The letter suggested the following courses of action to help rural healthcare providers who would be adversely affected by the CMS mandate:

  • CMS should consider permitting hospitals in health professional shortage areas to seek waivers from the mandate if they can demonstrate difficulties with retention of staff. Those parts of the country which already suffer from shortages, and which are disadvantaged in terms of recruitment and retention, need to first do no harm in terms of staffing availability. Permitting health systems that can demonstrate staff retention challenges to seek waivers would be fair and would appropriately recognize the importance of balancing appropriate staffing levels at healthcare facilities with the administration’s desire to increase vaccination rates among healthcare workers.
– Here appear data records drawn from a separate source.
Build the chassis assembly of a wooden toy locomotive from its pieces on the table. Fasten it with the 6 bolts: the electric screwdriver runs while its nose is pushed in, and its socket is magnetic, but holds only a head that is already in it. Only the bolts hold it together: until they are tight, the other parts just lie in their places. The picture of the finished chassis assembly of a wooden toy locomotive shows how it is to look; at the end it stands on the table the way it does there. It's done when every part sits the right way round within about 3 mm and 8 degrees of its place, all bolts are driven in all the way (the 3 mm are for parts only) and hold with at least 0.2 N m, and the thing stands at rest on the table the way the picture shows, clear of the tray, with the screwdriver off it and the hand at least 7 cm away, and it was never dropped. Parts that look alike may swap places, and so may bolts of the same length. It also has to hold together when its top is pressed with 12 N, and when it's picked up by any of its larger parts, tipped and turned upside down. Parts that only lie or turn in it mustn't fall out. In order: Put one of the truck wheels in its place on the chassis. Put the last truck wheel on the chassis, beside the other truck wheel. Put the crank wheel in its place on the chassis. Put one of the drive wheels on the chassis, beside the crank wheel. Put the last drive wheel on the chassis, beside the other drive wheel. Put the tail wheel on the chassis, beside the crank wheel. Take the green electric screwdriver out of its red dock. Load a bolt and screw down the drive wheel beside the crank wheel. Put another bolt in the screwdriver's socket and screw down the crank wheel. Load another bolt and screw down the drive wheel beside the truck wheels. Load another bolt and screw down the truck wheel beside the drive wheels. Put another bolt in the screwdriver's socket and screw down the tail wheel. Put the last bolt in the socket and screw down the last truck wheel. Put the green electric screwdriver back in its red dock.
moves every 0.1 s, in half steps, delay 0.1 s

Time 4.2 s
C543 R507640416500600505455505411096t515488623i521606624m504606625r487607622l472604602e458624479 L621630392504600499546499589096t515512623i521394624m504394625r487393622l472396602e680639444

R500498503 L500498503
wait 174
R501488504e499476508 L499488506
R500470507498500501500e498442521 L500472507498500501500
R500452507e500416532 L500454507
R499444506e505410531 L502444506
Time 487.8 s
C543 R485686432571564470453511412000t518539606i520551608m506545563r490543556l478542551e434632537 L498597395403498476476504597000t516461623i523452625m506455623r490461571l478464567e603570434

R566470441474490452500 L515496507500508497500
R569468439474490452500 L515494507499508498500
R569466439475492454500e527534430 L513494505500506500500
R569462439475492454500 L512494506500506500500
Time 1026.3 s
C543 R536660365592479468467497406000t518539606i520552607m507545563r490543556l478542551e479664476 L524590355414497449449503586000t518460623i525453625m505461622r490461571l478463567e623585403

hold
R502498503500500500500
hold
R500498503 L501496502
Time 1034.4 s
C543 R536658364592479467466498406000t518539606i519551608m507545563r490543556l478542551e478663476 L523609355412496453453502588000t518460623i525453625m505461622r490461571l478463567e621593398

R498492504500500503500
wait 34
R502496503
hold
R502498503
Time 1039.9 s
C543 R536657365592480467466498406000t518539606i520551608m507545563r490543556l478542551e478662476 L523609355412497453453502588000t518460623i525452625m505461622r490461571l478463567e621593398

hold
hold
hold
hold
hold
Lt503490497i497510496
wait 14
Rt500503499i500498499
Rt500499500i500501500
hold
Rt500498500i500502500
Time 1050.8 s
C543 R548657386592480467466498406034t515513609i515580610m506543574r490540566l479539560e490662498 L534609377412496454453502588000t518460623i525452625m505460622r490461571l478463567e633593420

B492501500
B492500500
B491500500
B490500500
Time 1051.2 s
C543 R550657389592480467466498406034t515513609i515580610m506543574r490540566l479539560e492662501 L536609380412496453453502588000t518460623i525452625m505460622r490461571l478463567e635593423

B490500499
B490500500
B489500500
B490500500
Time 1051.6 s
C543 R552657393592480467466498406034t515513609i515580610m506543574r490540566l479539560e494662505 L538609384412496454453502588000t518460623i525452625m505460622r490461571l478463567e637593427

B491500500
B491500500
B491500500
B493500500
  • In the absence of offering the option to seek a waiver, CMS should delay implementation of the vaccine mandate at least through June for facilities located in health professional shortage areas. This will allow facilities located in the areas with the greatest healthcare workforce shortages time to implement policies and procedures aimed at improving vaccination rates. This will also help ensure that individuals who are living in rural communities are not disproportionately impacted by staffing shortages that may occur as a result of employees refusing the vaccine.
  • CMS should take a flexible approach to surveying for compliance with the vaccine mandate and allow providers to show that if they are not compliant, the lack of compliance is due to the facility prioritizing appropriate levels of staffing to care for the needs of the community it is responsible for serving. An important part of the mission of CMS is to ensure high quality care provided through compliance with the conditions of participation. If a provider can demonstrate that a condition of participation could materially undermine quality of care or access to care, then the priority of the survey should be to ensure the licensed entity is taking all appropriate steps to mitigate that which undermines quality of care or access. Thus, if the facility determines that terminating a material number of employees can impair its ability to keep the facility clean, feed its patients, or provide appropriate and safe levels of staffing for direct care, this determination should be considered before penalizing the licensed entity.
  • CMS should direct state survey agencies to verify the presence of policies and procedures related to the IFR and verify they are being followed. However, assessing the appropriateness of medical or religious exemptions is beyond a surveyor’s expertise and should not be included in the scope of surveys for compliance.
  • CMS should remove the administrative burden it has placed on healthcare facilities to verify COVID-19 vaccinations for contractors and vendors. Healthcare facilities should not be asked to take on the compliance burden of verifying the vaccination status of third parties.
  • CMS should allow staff who have received one dose of the COVID-19 vaccine to perform their jobs while they await their second dose so long as they are complying with policies to minimize the risk of transmission (e.g., PPE, testing, social distancing, etc.). This will help preserve workforce levels as we encourage higher levels of vaccination.
  • CMS should make it clear that the definition of “fully vaccinated” for purposes of compliance with the CMS mandate does not include boosters.

At the conclusion of his letter, Levine thanked the CMS for its previous flexibility and expressed hope that that would continue.